The algorithms use both along‐track measurement means and differences along a single satellite orbit, and across‐track measurement means and differences from the two lower orbit Swarm satellites Alpha and Charlie that fly effectively side‐by‐side. Satellite measurements, provided in an Earth‐centered spherical coordinate system, are selected based on a set of criteria that should ensure minimal contribution from ionospheric and magnetospheric fields (and their induced signals). Estimates of the magnetospheric, ionospheric, lithospheric and main fields are removed to leave measurement “residuals.” Field estimates are derived at specific target positions, referred to as GVO locations, based on such residuals collected within a cylinder of radius 700 km and over a period of 4 months; this ensures reasonable coverage within the cylinder and mitigates local time biases. Field residuals are rotated from the Earth‐centered spherical system to a right‐handed local topocentric Cartesian system centered on the GVO location, and are then fitted to a magnetic scalar potential expanded to third order. GVO residual field components at the GVO location and central time of the 4‐month window are then calculated from the potential and transformed back to the Earth‐centered spherical coordinate system. In a final step, field estimates at the GVO location and central time, from the same time‐dependent main field model as was initially removed, are added back to give the GVO vector field data product, comprised of the three orthogonal field components B , B and B at each GVO location. Uncertainties, assumed time‐independent and spatially uncorrelated, are calculated independently for each field component at each GVO location. 300 GVO locations at a height of 490 km are distributed on an approximately equal area grid, with a sampling radius of 700 km, giving no overlap and almost no gaps (see Figure 3 of Hammer, Cox, et al., 2021).

As described by Hammer et al. (2022), essentially the same processing chain is used to derive GVO time series for the field gradients.

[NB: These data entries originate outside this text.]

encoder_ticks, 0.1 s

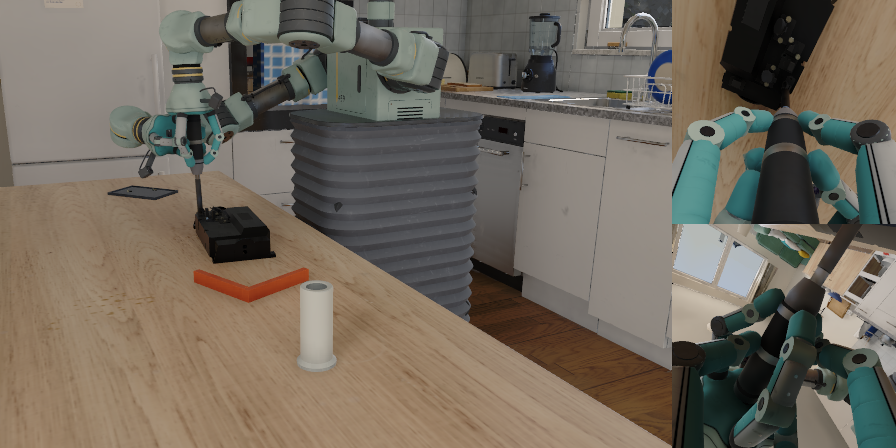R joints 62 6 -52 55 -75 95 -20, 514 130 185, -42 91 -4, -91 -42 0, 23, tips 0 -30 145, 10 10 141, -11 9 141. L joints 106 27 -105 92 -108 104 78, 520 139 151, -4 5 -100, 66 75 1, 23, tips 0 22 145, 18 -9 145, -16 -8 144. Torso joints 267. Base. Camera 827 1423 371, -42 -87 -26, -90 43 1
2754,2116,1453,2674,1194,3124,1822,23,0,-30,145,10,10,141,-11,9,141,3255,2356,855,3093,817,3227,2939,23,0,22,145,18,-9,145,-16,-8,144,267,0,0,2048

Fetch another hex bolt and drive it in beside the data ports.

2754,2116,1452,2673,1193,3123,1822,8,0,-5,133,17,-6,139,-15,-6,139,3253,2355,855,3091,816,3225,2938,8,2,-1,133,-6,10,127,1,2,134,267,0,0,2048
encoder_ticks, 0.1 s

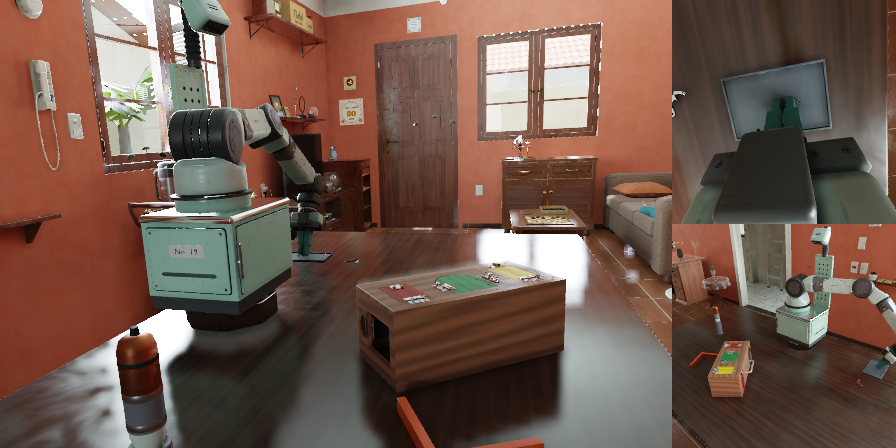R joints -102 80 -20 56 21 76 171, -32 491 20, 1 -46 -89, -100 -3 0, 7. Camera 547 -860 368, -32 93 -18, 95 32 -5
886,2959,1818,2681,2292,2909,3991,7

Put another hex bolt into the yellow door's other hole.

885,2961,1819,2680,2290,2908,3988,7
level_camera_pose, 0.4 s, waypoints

The satellite data residuals are once again modeled by a cubic expansion of the potential in Cartesian coordinates, but this time the residual gradient components rather than the vector components at the GVO location are estimated. We note that spatial gradients are less sensitive than vector components to unmodeled (or inaccurately modeled) magnetospheric fields because they are large‐scale (Hammer et al., 2022; Kotsiaros & Olsen, 2014). In the final step, the main field model prediction for the gradient components at the GVO location and time is added back, again using the same time‐dependent model as was initially subtracted from the measurements. As for the vector field, data uncertainties are estimated assuming time‐independence and no spatial correlation.

Estimates of the SV (vector components or their spatial gradients) are calculated using annual first differences, ascribed to the central time between the two values whose differences are taken. Examples of GVO SV gradient time series with their one standard deviation error bars for a location in the central Pacific are shown in Figure 1. We invert GVO SV gradient time series consisting of 17 estimates at 4‐monthly intervals covering the period from 2014.33 to 2019.67.

Results

Although Equation 10 is amenable to direct inversion with just 17 epochs of data, we took advantage of the sparseness of the system and used the conjugate gradient algorithm with Jacobi preconditioning. We set λ to 1,000, which was found by Whaler et al. (2016) to be a good compromise between minimizing acceleration and allowing the flow to evolve where necessary to fit the data. Our preferred spatial damping parameters give an overall rms misfit, normalized by the data uncertainties, of 0.93—lighter damping led to unstable, unconverged solutions, whereas heavier damping reduced the amplitude of the flow, but not its pattern, and the data fit. This misfit to the gradient GVO data is similar to that obtained by CHAOS‐7. To prevent small‐scale (represented by spherical harmonic degrees 17–20) poloidal flow components from having large amplitude in the KE norm case, we applied heavier damping to the poloidal part (Table S1 in Supporting Information S1). Increasing the poloidal damping parameter by a factor of 100 or more compared to the toroidal damping parameter does not affect the overall misfit, so we regard these small‐scale poloidal components as unresolved. For the SV norm, the toroidal part of the flow is slightly more heavily damped (Table S1 in Supporting Information S1) to improve convergence. Predictions by the flows and CHAOS‐7 are superimposed on an example GVO SV gradient time series in Figure 1. The flows reproduce the observed rapid changes in SV gradients associated with the 2017 jerk, and show no obvious bias.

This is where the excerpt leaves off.